Current research on extreme quantiles primarily focuses on estimation within fixed-dimensional settings and is either not applicable or less competitive in high-dimensional settings. Although tree-based methods (Velthoen et al., 2023; Gnecco et al., 2024) demonstrate effectiveness in relatively large and fixed covariate dimensions, addressing scenarios where the covariate dimension grows with the sample size, comparable to the sample size itself, remains inadequately explored. Recently, Sasaki et al. (2024) proposed a high-dimensional tail index regression model, assuming that the dimension grows with $n$ and is comparable to $n(1-\tau)$ . However, this approach imposes constraints such as a Pareto tail and specific link functions between the extreme value index and covariates.

In this article, we propose novel estimators for extreme quantiles in high dimensions by integrating concepts from extreme value theory with regularized estimators. Building upon a linear conditional quantile model, we employ regularized quantile regression to estimate intermediate conditional quantiles and extrapolate them to extreme quantiles. Here, “intermediate quantile” refers to a quantile level $\tau_{n}$ that approaches one at a moderate rate such that $n(1-\tau_{n})\rightarrow\infty$ , whereas “extreme quantile” denotes a quantile level $\tau_{n}$ that approaches one more rapidly.

The theoretical analysis of extreme quantiles in high dimensions is challenging. The limiting distribution of a quantile estimator could be intractable in high dimensions, even at central quantile levels. Existing work on central quantiles within $(0,1)$ often requires a common assumption, namely $f_{Y}(Q_{Y}(\tau|\mathbf{X})|\mathbf{X})>C>0$ , where $f_{Y}(\cdot|\mathbf{X})$ is the conditional density of $Y$ given $\mathbf{X}$ , and $Q_{Y}(\tau|\mathbf{X})$ is the $\tau$ th conditional quantile of $Y$ ; see for instance Belloni and Chernozhukov (2011), and Wang, Wu and Li (2012). However, this assumption is violated in the tails as $\tau$ approaches $1$ . It is even more challenging to achieve a uniform result of the regularized estimator over the entire tail, which is crucial for constructing an effective extreme value index estimator. This paper addresses the gap and establishes the uniform error rate for quantile regression estimator in high dimensions and at intermediate quantiles. This rate includes terms analogous to those in high-dimensional quantile regression at a central quantile level, augmented by an inflationary component attributed to escalating quantile levels or diminishing effective sample sizes. In addition, we propose a refined Hill approach for estimating the extreme value index, which is based on a fixed number of intermediate high-dimensional quantile estimates. This framework enables us to analyze the uniform behavior of regularized quantile regression in the tail region and assess the rate at which $f_{Y}(Q_{Y}(\tau|\mathbf{X})|\mathbf{X})$ tends to zero. The error rates of the proposed refined Hill and extreme quantile estimators offer theoretical insights into threshold selection in high-dimensional contexts.

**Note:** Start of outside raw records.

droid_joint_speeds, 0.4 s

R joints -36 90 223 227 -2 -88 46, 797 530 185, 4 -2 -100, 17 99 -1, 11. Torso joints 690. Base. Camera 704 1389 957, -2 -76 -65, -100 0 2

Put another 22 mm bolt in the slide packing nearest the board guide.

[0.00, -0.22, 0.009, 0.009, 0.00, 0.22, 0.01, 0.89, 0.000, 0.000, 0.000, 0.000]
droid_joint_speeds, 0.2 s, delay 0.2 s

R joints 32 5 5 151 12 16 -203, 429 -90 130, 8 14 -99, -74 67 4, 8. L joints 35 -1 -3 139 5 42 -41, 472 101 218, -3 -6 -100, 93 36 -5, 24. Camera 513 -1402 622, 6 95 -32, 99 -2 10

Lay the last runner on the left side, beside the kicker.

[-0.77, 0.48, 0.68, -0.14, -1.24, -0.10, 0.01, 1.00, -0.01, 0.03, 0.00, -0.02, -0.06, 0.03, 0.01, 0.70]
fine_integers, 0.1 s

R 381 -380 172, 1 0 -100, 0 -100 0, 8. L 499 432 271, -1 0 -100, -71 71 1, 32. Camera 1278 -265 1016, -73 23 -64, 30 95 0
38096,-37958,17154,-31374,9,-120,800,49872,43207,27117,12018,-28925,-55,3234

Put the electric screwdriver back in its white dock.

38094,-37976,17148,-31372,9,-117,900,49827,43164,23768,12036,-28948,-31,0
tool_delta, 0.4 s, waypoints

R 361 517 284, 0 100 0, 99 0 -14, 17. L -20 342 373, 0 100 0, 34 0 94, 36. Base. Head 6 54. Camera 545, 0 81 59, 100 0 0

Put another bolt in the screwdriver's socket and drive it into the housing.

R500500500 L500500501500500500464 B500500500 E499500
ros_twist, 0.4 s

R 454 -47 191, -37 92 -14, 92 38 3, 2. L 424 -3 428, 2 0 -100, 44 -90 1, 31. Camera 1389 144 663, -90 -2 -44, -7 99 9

The rest of the article is organized as follows. In Section 2, we present the proposed estimators for the extreme value index and extreme conditional quantiles, and derive theoretical results for the proposed estimators using techniques from both extreme value theory and high-dimensional statistics theory. We assess the finite sample performance of the proposed methods through a simulation study in Section 3 and the analysis of auto insurance data in Section 4. Technical details and additional information for Sections 3 and 4 are provided in the online Supplementary Material.

2 Extreme Quantile Estimation in High Dimensions

Suppose we observe a random sample $\{(\mathbf{X}_{i},Y_{i}),i=1,\ldots,n\}$ of the random vector $(\mathbf{X},Y)$ , where $Y_{i}$ is the univariate response variable and $\mathbf{X}_{i}=(X_{i1},\ldots,X_{ip})^{T}$ is the $p$ -dimensional centralized design vector. This article considers the high dimensional case: $p:=p(n)\rightarrow\infty$ as $n\rightarrow\infty$ . Let $Q_{Y}(\tau|\mathbf{X})=\inf\{y:F_{Y}(Y|\mathbf{X})\geq\tau\}$ denote the $\tau$ th conditional quantile of $Y$ given $\mathbf{X}$ , where $F_{Y}(\cdot|\mathbf{X})$ is the cumulative distribution function (CDF) of $Y$ given $\mathbf{X}$ . Denote $\mathcal{X}\subset\mathbb{R}^{p}$ as the support of $\mathbf{X}$ .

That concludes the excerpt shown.